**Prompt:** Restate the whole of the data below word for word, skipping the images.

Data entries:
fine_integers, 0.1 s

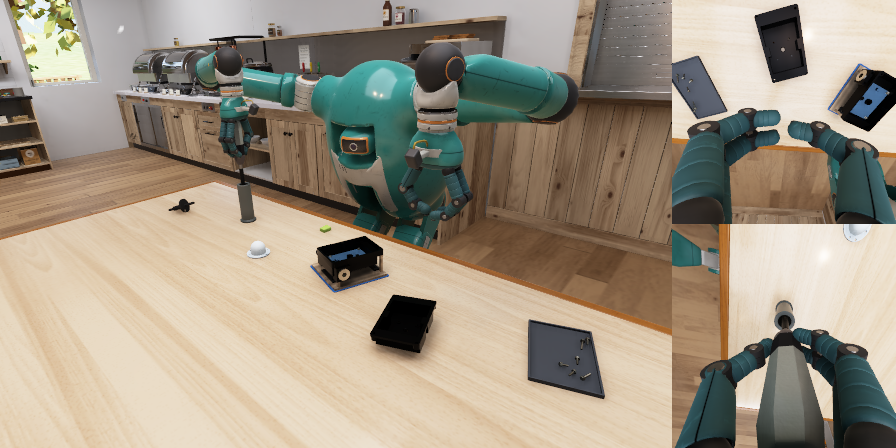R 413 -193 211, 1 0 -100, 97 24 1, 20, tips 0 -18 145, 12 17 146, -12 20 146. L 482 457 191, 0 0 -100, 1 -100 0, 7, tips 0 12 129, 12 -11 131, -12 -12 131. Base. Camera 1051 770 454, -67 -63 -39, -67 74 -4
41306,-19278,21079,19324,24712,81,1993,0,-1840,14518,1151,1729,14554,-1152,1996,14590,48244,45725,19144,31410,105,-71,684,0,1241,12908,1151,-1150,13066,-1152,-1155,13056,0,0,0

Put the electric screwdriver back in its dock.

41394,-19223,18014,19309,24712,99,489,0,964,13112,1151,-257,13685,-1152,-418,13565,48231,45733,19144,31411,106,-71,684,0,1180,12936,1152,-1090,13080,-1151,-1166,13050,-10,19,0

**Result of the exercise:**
fine_integers, 0.1 s

R 413 -193 211, 1 0 -100, 97 24 1, 20, tips 0 -18 145, 12 17 146, -12 20 146. L 482 457 191, 0 0 -100, 1 -100 0, 7, tips 0 12 129, 12 -11 131, -12 -12 131. Base. Camera 1051 770 454, -67 -63 -39, -67 74 -4
41306,-19278,21079,19324,24712,81,1993,0,-1840,14518,1151,1729,14554,-1152,1996,14590,48244,45725,19144,31410,105,-71,684,0,1241,12908,1151,-1150,13066,-1152,-1155,13056,0,0,0

Put the electric screwdriver back in its dock.

41394,-19223,18014,19309,24712,99,489,0,964,13112,1151,-257,13685,-1152,-418,13565,48231,45733,19144,31411,106,-71,684,0,1180,12936,1152,-1090,13080,-1151,-1166,13050,-10,19,0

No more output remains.